Researchers have made a significant advancement in secure communications by creating an algorithm that efficiently hides critical information, making it hard to tell that anything has been hidden.
This technology may soon be widely employed in digital human contacts, including social media and private messaging, according to the team, which is directed by the University of Oxford and works closely with Carnegie Mellon University. Particularly vulnerable groups, like dissidents, investigative journalists, and aid workers, could be strengthened by the capacity to convey information in an entirely secure manner.
The algorithm applies to a setting called steganography: the practice of hiding sensitive information inside of innocuous content. Steganography is different from cryptography in that it hides sensitive information in a way that makes it difficult to detect its concealment. An illustration would be to conceal a Shakespearean poem under an AI-created cat image.
Existing steganography techniques have been investigated for more than 25 years, however they often have weak security, making it possible for users to be discovered. This is due to the fact that earlier steganography algorithms might slightly alter how the harmless content was distributed.

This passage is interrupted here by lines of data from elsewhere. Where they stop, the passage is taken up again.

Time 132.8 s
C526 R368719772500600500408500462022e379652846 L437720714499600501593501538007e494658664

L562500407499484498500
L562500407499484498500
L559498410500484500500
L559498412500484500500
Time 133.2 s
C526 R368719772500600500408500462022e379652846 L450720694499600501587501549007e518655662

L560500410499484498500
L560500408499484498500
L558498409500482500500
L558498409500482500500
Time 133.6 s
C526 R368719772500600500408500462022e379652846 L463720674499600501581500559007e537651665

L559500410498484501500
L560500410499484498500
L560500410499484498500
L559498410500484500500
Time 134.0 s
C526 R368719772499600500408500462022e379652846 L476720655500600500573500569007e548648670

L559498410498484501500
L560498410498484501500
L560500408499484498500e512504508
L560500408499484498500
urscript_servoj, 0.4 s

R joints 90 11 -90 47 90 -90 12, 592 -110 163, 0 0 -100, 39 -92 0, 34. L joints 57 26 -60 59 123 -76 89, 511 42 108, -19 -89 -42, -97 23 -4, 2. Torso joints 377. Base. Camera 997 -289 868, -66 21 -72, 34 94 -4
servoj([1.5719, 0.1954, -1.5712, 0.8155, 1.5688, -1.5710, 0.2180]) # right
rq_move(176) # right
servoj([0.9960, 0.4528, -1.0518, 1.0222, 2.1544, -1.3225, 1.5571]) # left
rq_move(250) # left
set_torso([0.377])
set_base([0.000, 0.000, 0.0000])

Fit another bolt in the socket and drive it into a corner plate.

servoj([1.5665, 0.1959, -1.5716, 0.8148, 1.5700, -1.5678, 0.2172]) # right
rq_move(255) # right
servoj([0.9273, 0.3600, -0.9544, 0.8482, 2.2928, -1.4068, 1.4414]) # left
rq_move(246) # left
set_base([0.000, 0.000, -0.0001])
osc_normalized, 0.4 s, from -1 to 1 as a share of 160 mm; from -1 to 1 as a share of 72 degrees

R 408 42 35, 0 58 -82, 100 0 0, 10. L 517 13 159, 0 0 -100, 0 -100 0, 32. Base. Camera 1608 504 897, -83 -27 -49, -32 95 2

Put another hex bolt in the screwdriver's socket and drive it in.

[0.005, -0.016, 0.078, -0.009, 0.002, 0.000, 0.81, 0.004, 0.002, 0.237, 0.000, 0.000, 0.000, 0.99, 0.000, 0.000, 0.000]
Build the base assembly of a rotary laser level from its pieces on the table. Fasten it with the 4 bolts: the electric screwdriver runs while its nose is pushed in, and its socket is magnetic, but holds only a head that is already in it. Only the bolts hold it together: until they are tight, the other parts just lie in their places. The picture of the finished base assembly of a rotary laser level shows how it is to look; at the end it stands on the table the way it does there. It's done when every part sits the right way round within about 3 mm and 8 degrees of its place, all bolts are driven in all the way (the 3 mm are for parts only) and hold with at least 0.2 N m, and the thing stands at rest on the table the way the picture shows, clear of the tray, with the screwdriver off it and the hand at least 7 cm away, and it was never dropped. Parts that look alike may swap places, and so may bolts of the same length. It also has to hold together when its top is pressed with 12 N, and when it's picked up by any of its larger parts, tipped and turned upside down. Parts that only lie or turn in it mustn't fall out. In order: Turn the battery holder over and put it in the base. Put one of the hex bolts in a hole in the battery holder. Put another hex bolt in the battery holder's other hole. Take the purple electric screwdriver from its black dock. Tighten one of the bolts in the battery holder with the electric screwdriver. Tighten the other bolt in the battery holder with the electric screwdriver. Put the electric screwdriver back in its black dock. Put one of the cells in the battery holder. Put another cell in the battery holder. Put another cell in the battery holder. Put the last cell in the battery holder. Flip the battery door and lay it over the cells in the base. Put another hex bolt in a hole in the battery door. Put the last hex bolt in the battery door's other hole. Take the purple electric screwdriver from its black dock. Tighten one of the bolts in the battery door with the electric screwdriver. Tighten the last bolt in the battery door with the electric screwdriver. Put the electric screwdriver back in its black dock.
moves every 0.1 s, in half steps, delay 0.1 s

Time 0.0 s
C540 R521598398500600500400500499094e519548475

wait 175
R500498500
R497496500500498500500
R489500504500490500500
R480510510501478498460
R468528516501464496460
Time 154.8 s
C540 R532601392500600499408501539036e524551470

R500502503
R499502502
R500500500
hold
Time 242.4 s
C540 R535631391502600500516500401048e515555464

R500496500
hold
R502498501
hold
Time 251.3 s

This paper is a great example of research into the foundations of machine learning that leads to breakthrough discoveries for crucial application areas. It’s wonderful to see that Oxford, and our young lab in particular, is at the forefront of it all.
Professor Jakob Foerster
The research team overcame this by utilizing recent developments in information theory, particularly minimal entropy coupling, which enables the joining of two data distributions in a way that maximizes their mutual information while preserving the individual distributions.
Therefore, the distribution of harmless content and the distribution of content that encodes sensitive information do not differ statistically under the new method.
The algorithm was tested using several types of models that produce auto-generated content, such as GPT-2, an open-source language model, and WAVE-RNN, a text-to-speech converter.
The new algorithm demonstrated up to 40% higher encoding efficiency than earlier steganography techniques across a range of applications in addition to being completely secure, allowing for the concealment of more information within a given quantity of data. Due to the advantages for data reduction and storage, steganography may become a desirable technique even if perfect security is not necessary.
The research team has applied for a patent on the method, but they want to make it available to others for free as long as they use it responsibly and for noncommercial purposes. This covers academic and charitable purposes as well as dependable third-party security audits.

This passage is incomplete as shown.